In total, through proposed "deep cuts", staff have found $412,813 in possible reductions that could be used to offset the shortfall. Included ideas are no longer funding the Face the Music partnership with the North Peace Cultural Centre, which would save the City $25,000 in costs, as well as cutting the budget for Council members' meals by 75 per cent, meaning they would work through the regular dinner hour if a meeting is expected to only run until 6/6:30 p.m. The City could save $6,000 by not paying for breakfast at the North Peace Fall Fair, and another $5,000 by not sponsoring the Spirit of the Peace Powwow, as it has shown it has $30,000 in its bank account. By no longer offering the Green Rebate, which is underused, the City could save $50,000, and another $75,000 by reducing how much money is put away for future maintenance of equipment. Other reductions are more like corrections, as they simply reflect budgets that aren't normally fully utilized, or are no longer needed.

Overall, council says they approve of the majority of the proposed changes, but want to consider reducing the Powwow's funding more gradually. Councillor Trevor Bolin says that while making cuts like these is difficult, in the long run it will benefit the city.

"I think when we're faced in the position that we're currently in, it has to happen," he argues. "Digging that deep and looking over every single line item like that was brilliant. Unfortunately, it has to happen, but it also gives us the ability to shift $412,813, which is pretty huge."

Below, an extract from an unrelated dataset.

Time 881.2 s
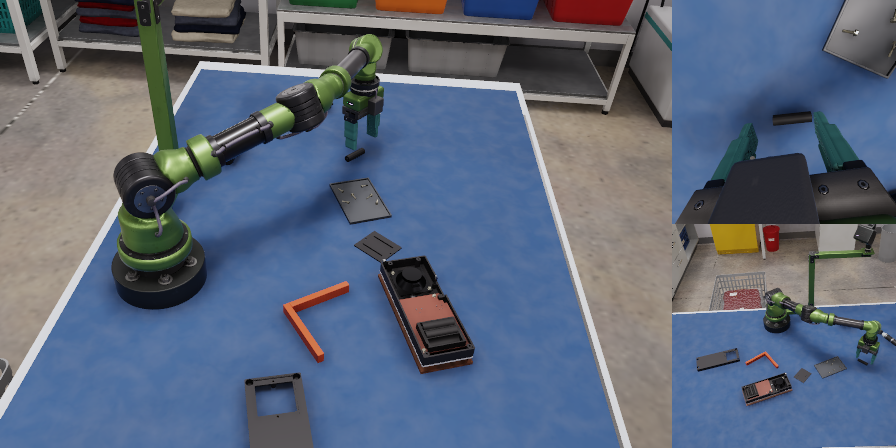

City Council now needs to consider what reductions they approve, and how much they want to increase tax revenue. In order to break even, using 3.1 per cent Fair Share, adding the new staff positions, and all of the proposed reductions, a 4.63 per cent increase in tax revenue would be needed. As a comparison, an increase in tax revenue of only 3 per cent would result in a budget shortfall of 332,811, while an increase of 7.5 per cent would mean a surplus of $585,189.